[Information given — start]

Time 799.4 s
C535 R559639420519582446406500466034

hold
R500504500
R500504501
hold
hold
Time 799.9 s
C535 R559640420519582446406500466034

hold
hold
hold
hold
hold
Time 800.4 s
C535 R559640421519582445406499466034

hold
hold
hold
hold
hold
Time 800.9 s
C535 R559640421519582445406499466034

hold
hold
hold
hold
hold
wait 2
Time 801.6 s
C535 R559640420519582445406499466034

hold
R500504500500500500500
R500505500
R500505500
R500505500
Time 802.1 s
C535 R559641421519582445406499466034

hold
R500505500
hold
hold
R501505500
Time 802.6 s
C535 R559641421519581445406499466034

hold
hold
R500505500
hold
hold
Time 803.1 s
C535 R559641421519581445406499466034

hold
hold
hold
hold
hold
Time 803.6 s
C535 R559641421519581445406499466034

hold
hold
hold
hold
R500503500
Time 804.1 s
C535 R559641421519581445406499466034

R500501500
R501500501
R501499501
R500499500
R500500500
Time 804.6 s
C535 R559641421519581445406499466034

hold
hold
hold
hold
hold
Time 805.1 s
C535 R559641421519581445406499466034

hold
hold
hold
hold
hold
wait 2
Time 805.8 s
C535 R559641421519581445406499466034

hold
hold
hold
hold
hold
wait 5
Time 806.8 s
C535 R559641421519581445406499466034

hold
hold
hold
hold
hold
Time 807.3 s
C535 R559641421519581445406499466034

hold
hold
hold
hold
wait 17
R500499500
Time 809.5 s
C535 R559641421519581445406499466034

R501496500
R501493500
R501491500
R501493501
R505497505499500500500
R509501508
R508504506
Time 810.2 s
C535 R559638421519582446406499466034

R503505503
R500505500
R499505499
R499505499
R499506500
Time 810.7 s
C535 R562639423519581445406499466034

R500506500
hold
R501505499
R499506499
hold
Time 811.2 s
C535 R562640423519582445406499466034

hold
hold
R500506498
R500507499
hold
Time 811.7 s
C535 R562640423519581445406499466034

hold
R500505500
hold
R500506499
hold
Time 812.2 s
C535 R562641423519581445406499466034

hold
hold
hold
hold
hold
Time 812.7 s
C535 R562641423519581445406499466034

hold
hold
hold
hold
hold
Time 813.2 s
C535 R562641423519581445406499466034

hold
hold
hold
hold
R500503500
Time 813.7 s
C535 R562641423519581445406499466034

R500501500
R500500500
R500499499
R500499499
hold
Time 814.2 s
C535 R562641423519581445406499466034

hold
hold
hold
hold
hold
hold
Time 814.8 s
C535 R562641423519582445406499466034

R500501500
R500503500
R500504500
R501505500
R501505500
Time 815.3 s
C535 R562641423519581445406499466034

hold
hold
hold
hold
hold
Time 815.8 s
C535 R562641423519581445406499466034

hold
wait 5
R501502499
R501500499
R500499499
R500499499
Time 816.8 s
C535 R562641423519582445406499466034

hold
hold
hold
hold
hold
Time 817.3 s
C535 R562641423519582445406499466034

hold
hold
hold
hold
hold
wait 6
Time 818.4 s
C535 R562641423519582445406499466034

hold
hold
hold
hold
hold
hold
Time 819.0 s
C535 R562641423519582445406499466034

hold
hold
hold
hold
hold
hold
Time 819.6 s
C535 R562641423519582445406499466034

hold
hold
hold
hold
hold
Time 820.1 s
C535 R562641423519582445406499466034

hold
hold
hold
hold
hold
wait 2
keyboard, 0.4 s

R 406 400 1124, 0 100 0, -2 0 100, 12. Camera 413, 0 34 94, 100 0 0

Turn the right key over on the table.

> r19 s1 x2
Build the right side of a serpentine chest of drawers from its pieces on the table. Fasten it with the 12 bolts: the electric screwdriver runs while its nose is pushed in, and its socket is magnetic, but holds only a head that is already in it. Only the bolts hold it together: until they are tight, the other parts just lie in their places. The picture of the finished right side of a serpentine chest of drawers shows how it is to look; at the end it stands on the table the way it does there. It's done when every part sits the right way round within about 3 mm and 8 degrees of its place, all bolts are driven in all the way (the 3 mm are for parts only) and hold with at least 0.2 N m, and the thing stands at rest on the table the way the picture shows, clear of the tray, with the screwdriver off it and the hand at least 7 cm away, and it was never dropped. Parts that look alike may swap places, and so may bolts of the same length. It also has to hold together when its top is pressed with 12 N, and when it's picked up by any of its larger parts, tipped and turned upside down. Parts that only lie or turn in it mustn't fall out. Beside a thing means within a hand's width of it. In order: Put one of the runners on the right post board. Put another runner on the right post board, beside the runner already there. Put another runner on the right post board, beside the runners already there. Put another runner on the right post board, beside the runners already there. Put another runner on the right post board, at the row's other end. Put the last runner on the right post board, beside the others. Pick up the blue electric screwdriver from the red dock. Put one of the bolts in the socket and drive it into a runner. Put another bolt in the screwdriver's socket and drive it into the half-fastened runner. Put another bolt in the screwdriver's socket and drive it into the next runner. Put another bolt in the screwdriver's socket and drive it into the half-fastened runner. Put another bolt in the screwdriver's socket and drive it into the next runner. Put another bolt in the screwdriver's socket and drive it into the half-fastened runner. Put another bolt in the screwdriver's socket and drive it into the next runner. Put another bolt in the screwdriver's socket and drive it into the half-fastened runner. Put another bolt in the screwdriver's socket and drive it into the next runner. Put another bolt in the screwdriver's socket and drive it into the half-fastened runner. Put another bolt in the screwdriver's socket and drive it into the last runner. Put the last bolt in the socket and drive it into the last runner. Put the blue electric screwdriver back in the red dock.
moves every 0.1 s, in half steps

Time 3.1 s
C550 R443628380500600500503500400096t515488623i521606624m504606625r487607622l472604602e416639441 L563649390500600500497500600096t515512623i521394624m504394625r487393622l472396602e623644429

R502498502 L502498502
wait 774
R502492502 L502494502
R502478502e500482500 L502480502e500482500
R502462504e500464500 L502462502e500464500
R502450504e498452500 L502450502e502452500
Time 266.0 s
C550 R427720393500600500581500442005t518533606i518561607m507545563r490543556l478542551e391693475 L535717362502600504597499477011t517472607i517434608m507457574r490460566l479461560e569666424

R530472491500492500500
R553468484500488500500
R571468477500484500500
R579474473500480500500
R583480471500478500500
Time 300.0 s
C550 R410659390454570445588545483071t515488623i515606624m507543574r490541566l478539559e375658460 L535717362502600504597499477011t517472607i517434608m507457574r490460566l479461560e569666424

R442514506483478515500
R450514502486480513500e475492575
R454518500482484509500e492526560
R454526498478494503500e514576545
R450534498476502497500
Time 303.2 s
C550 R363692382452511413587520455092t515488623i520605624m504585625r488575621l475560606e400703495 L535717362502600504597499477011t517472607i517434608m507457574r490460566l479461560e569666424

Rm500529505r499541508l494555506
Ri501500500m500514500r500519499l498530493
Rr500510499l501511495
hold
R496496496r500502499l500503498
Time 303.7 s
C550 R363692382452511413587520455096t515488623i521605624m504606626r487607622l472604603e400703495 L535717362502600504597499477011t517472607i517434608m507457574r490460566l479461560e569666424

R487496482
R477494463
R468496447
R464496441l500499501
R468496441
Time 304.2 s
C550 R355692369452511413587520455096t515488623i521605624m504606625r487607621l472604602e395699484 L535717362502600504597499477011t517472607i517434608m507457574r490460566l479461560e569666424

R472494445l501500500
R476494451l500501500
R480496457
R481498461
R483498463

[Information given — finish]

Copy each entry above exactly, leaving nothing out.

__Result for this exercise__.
Time 799.4 s
C535 R559639420519582446406500466034

hold
R500504500
R500504501
hold
hold
Time 799.9 s
C535 R559640420519582446406500466034

hold
hold
hold
hold
hold
Time 800.4 s
C535 R559640421519582445406499466034

hold
hold
hold
hold
hold
Time 800.9 s
C535 R559640421519582445406499466034

hold
hold
hold
hold
hold
wait 2
Time 801.6 s
C535 R559640420519582445406499466034

hold
R500504500500500500500
R500505500
R500505500
R500505500
Time 802.1 s
C535 R559641421519582445406499466034

hold
R500505500
hold
hold
R501505500
Time 802.6 s
C535 R559641421519581445406499466034

hold
hold
R500505500
hold
hold
Time 803.1 s
C535 R559641421519581445406499466034

hold
hold
hold
hold
hold
Time 803.6 s
C535 R559641421519581445406499466034

hold
hold
hold
hold
R500503500
Time 804.1 s
C535 R559641421519581445406499466034

R500501500
R501500501
R501499501
R500499500
R500500500
Time 804.6 s
C535 R559641421519581445406499466034

hold
hold
hold
hold
hold
Time 805.1 s
C535 R559641421519581445406499466034

hold
hold
hold
hold
hold
wait 2
Time 805.8 s
C535 R559641421519581445406499466034

hold
hold
hold
hold
hold
wait 5
Time 806.8 s
C535 R559641421519581445406499466034

hold
hold
hold
hold
hold
Time 807.3 s
C535 R559641421519581445406499466034

hold
hold
hold
hold
wait 17
R500499500
Time 809.5 s
C535 R559641421519581445406499466034

R501496500
R501493500
R501491500
R501493501
R505497505499500500500
R509501508
R508504506
Time 810.2 s
C535 R559638421519582446406499466034

R503505503
R500505500
R499505499
R499505499
R499506500
Time 810.7 s
C535 R562639423519581445406499466034

R500506500
hold
R501505499
R499506499
hold
Time 811.2 s
C535 R562640423519582445406499466034

hold
hold
R500506498
R500507499
hold
Time 811.7 s
C535 R562640423519581445406499466034

hold
R500505500
hold
R500506499
hold
Time 812.2 s
C535 R562641423519581445406499466034

hold
hold
hold
hold
hold
Time 812.7 s
C535 R562641423519581445406499466034

hold
hold
hold
hold
hold
Time 813.2 s
C535 R562641423519581445406499466034

hold
hold
hold
hold
R500503500
Time 813.7 s
C535 R562641423519581445406499466034

R500501500
R500500500
R500499499
R500499499
hold
Time 814.2 s
C535 R562641423519581445406499466034

hold
hold
hold
hold
hold
hold
Time 814.8 s
C535 R562641423519582445406499466034

R500501500
R500503500
R500504500
R501505500
R501505500
Time 815.3 s
C535 R562641423519581445406499466034

hold
hold
hold
hold
hold
Time 815.8 s
C535 R562641423519581445406499466034

hold
wait 5
R501502499
R501500499
R500499499
R500499499
Time 816.8 s
C535 R562641423519582445406499466034

hold
hold
hold
hold
hold
Time 817.3 s
C535 R562641423519582445406499466034

hold
hold
hold
hold
hold
wait 6
Time 818.4 s
C535 R562641423519582445406499466034

hold
hold
hold
hold
hold
hold
Time 819.0 s
C535 R562641423519582445406499466034

hold
hold
hold
hold
hold
hold
Time 819.6 s
C535 R562641423519582445406499466034

hold
hold
hold
hold
hold
Time 820.1 s
C535 R562641423519582445406499466034

hold
hold
hold
hold
hold
wait 2
keyboard, 0.4 s

R 406 400 1124, 0 100 0, -2 0 100, 12. Camera 413, 0 34 94, 100 0 0

Turn the right key over on the table.

> r19 s1 x2
Build the right side of a serpentine chest of drawers from its pieces on the table. Fasten it with the 12 bolts: the electric screwdriver runs while its nose is pushed in, and its socket is magnetic, but holds only a head that is already in it. Only the bolts hold it together: until they are tight, the other parts just lie in their places. The picture of the finished right side of a serpentine chest of drawers shows how it is to look; at the end it stands on the table the way it does there. It's done when every part sits the right way round within about 3 mm and 8 degrees of its place, all bolts are driven in all the way (the 3 mm are for parts only) and hold with at least 0.2 N m, and the thing stands at rest on the table the way the picture shows, clear of the tray, with the screwdriver off it and the hand at least 7 cm away, and it was never dropped. Parts that look alike may swap places, and so may bolts of the same length. It also has to hold together when its top is pressed with 12 N, and when it's picked up by any of its larger parts, tipped and turned upside down. Parts that only lie or turn in it mustn't fall out. Beside a thing means within a hand's width of it. In order: Put one of the runners on the right post board. Put another runner on the right post board, beside the runner already there. Put another runner on the right post board, beside the runners already there. Put another runner on the right post board, beside the runners already there. Put another runner on the right post board, at the row's other end. Put the last runner on the right post board, beside the others. Pick up the blue electric screwdriver from the red dock. Put one of the bolts in the socket and drive it into a runner. Put another bolt in the screwdriver's socket and drive it into the half-fastened runner. Put another bolt in the screwdriver's socket and drive it into the next runner. Put another bolt in the screwdriver's socket and drive it into the half-fastened runner. Put another bolt in the screwdriver's socket and drive it into the next runner. Put another bolt in the screwdriver's socket and drive it into the half-fastened runner. Put another bolt in the screwdriver's socket and drive it into the next runner. Put another bolt in the screwdriver's socket and drive it into the half-fastened runner. Put another bolt in the screwdriver's socket and drive it into the next runner. Put another bolt in the screwdriver's socket and drive it into the half-fastened runner. Put another bolt in the screwdriver's socket and drive it into the last runner. Put the last bolt in the socket and drive it into the last runner. Put the blue electric screwdriver back in the red dock.
moves every 0.1 s, in half steps

Time 3.1 s
C550 R443628380500600500503500400096t515488623i521606624m504606625r487607622l472604602e416639441 L563649390500600500497500600096t515512623i521394624m504394625r487393622l472396602e623644429

R502498502 L502498502
wait 774
R502492502 L502494502
R502478502e500482500 L502480502e500482500
R502462504e500464500 L502462502e500464500
R502450504e498452500 L502450502e502452500
Time 266.0 s
C550 R427720393500600500581500442005t518533606i518561607m507545563r490543556l478542551e391693475 L535717362502600504597499477011t517472607i517434608m507457574r490460566l479461560e569666424

R530472491500492500500
R553468484500488500500
R571468477500484500500
R579474473500480500500
R583480471500478500500
Time 300.0 s
C550 R410659390454570445588545483071t515488623i515606624m507543574r490541566l478539559e375658460 L535717362502600504597499477011t517472607i517434608m507457574r490460566l479461560e569666424

R442514506483478515500
R450514502486480513500e475492575
R454518500482484509500e492526560
R454526498478494503500e514576545
R450534498476502497500
Time 303.2 s
C550 R363692382452511413587520455092t515488623i520605624m504585625r488575621l475560606e400703495 L535717362502600504597499477011t517472607i517434608m507457574r490460566l479461560e569666424

Rm500529505r499541508l494555506
Ri501500500m500514500r500519499l498530493
Rr500510499l501511495
hold
R496496496r500502499l500503498
Time 303.7 s
C550 R363692382452511413587520455096t515488623i521605624m504606626r487607622l472604603e400703495 L535717362502600504597499477011t517472607i517434608m507457574r490460566l479461560e569666424

R487496482
R477494463
R468496447
R464496441l500499501
R468496441
Time 304.2 s
C550 R355692369452511413587520455096t515488623i521605624m504606625r487607621l472604602e395699484 L535717362502600504597499477011t517472607i517434608m507457574r490460566l479461560e569666424

R472494445l501500500
R476494451l500501500
R480496457
R481498461
R483498463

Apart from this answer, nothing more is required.